It took years for Kevin Dwyer to make his family realize that folk music is more than Joan Baez and Bob Dylan. Much more.
“It’s not just the Newport Folk Festival in the 60s, it goes beyond that,” Dwyer said.
He would know. As executive director of the Lowell Folk Festival, which runs July 29-31, Dwyer works within the broadest definition of folk, one that includes bluegrass, Argentine tango, gypsy jazz, western swing, balafon West African and dozens of other styles.
“Folklore is about oral traditions that are passed down from generation to generation, from one member of the community to another,” Dwyer said. “It’s not something learned in school or studied in college, you have to be a member of a community to learn (many folk styles), whether learning from a grandparent or as a as a member of a specific church. At the festival in 2019 we saw polka and blues bands and Irish music, but we also saw Tuvan throat singing and Indian Kuchipudi (dance).

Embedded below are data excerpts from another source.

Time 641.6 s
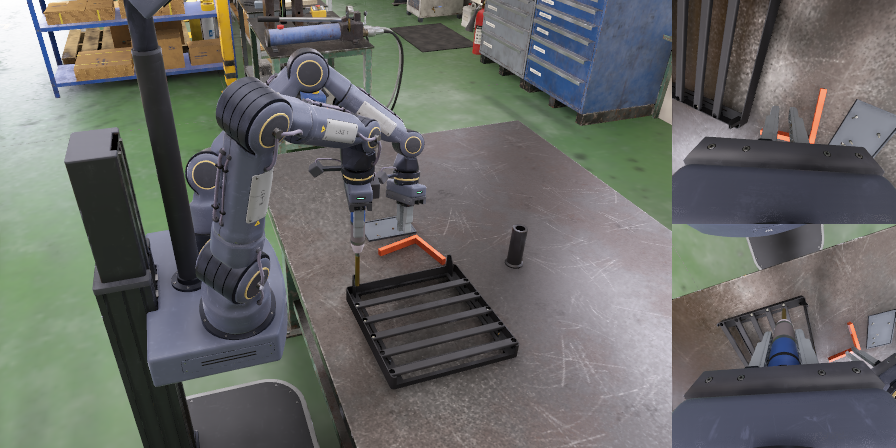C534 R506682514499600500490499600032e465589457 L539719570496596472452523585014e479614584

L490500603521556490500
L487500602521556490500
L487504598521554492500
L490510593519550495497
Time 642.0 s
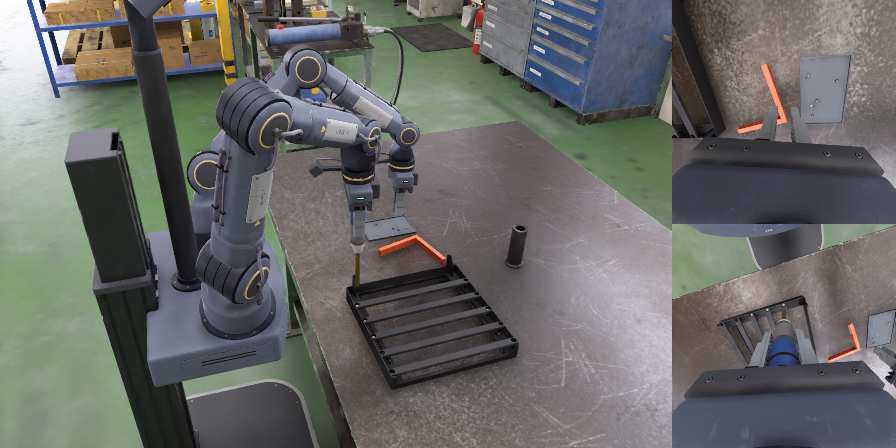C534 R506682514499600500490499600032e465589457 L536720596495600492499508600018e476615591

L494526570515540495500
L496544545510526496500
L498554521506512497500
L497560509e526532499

Celebrating its 35th anniversary, the Lowell Folk Festival is unlike anything else in the region (and arguably the country). It is the oldest free folk festival in the country, with about twenty acts on four stages and three days. Spread across downtown Lowell, the festival features 18 food stalls run by local non-profit community groups, as well as instrument maker showcases, arts and crafts stalls and an entertainment area. family activities.
(Dwyer points out that the entire festival is free, but donating a few bucks as you wander from stage to food stall to stage goes a long way to ensuring the success of the 2023 event.)
There are many reasons to come – perogies, handmade jewelry, demonstrations in the art of carving water drums. But it always comes back to the music.
“When you see a performer from a musical tradition, even one you’ve never heard of, I can guarantee that performer is on the shortlist of the best in the country for what they do,” Dwyer said. . “We really do our homework to bring the best.”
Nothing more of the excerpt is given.